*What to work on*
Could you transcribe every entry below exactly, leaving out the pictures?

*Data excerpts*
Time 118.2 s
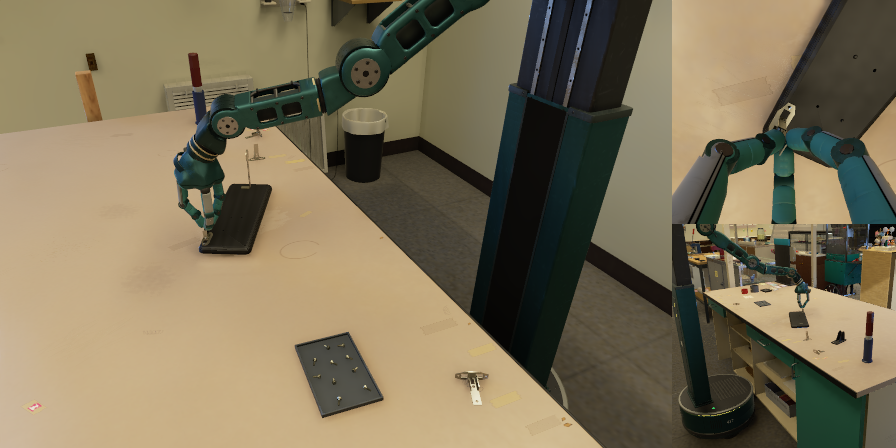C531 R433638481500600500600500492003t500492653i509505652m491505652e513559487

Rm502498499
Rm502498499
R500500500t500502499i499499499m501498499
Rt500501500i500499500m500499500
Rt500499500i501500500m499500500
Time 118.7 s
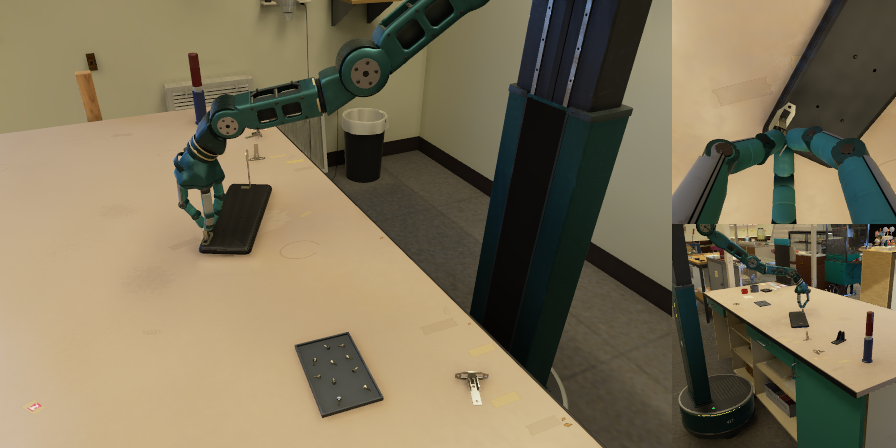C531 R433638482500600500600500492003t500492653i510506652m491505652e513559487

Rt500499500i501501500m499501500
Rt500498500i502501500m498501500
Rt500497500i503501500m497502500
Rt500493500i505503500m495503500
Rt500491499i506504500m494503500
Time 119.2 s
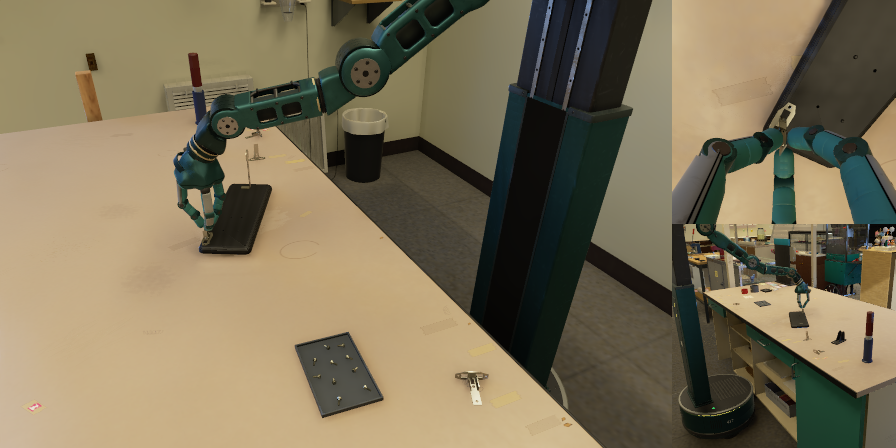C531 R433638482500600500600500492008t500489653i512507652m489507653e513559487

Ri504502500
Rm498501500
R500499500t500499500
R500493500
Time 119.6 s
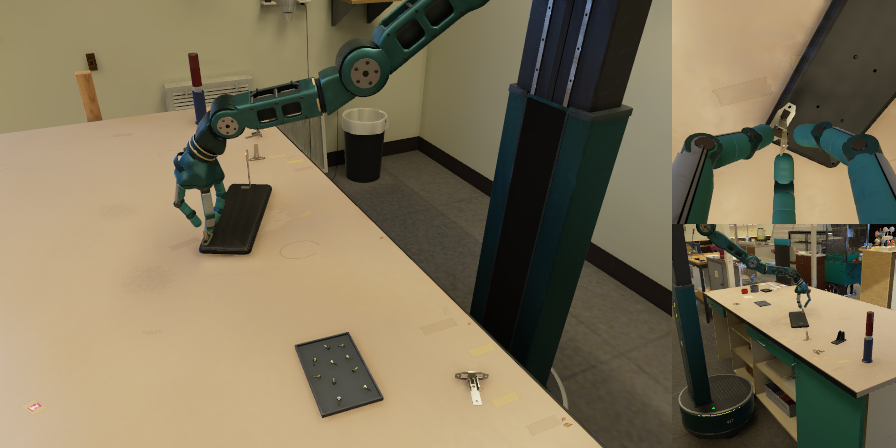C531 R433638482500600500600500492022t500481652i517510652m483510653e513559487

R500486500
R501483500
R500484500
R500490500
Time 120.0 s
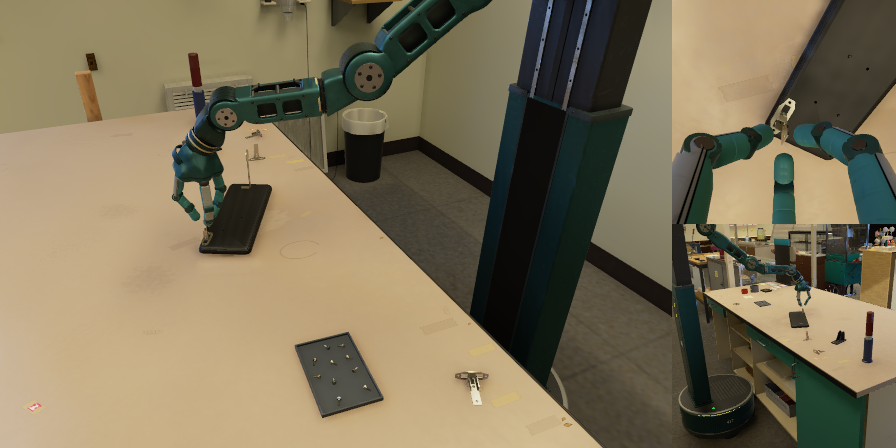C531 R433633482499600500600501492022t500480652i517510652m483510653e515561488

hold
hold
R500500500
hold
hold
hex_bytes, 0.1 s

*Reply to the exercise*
Time 118.2 s
C531 R433638481500600500600500492003t500492653i509505652m491505652e513559487

Rm502498499
Rm502498499
R500500500t500502499i499499499m501498499
Rt500501500i500499500m500499500
Rt500499500i501500500m499500500
Time 118.7 s
C531 R433638482500600500600500492003t500492653i510506652m491505652e513559487

Rt500499500i501501500m499501500
Rt500498500i502501500m498501500
Rt500497500i503501500m497502500
Rt500493500i505503500m495503500
Rt500491499i506504500m494503500
Time 119.2 s
C531 R433638482500600500600500492008t500489653i512507652m489507653e513559487

Ri504502500
Rm498501500
R500499500t500499500
R500493500
Time 119.6 s
C531 R433638482500600500600500492022t500481652i517510652m483510653e513559487

R500486500
R501483500
R500484500
R500490500
Time 120.0 s
C531 R433633482499600500600501492022t500480652i517510652m483510653e515561488

hold
hold
R500500500
hold
hold
hex_bytes, 0.1 s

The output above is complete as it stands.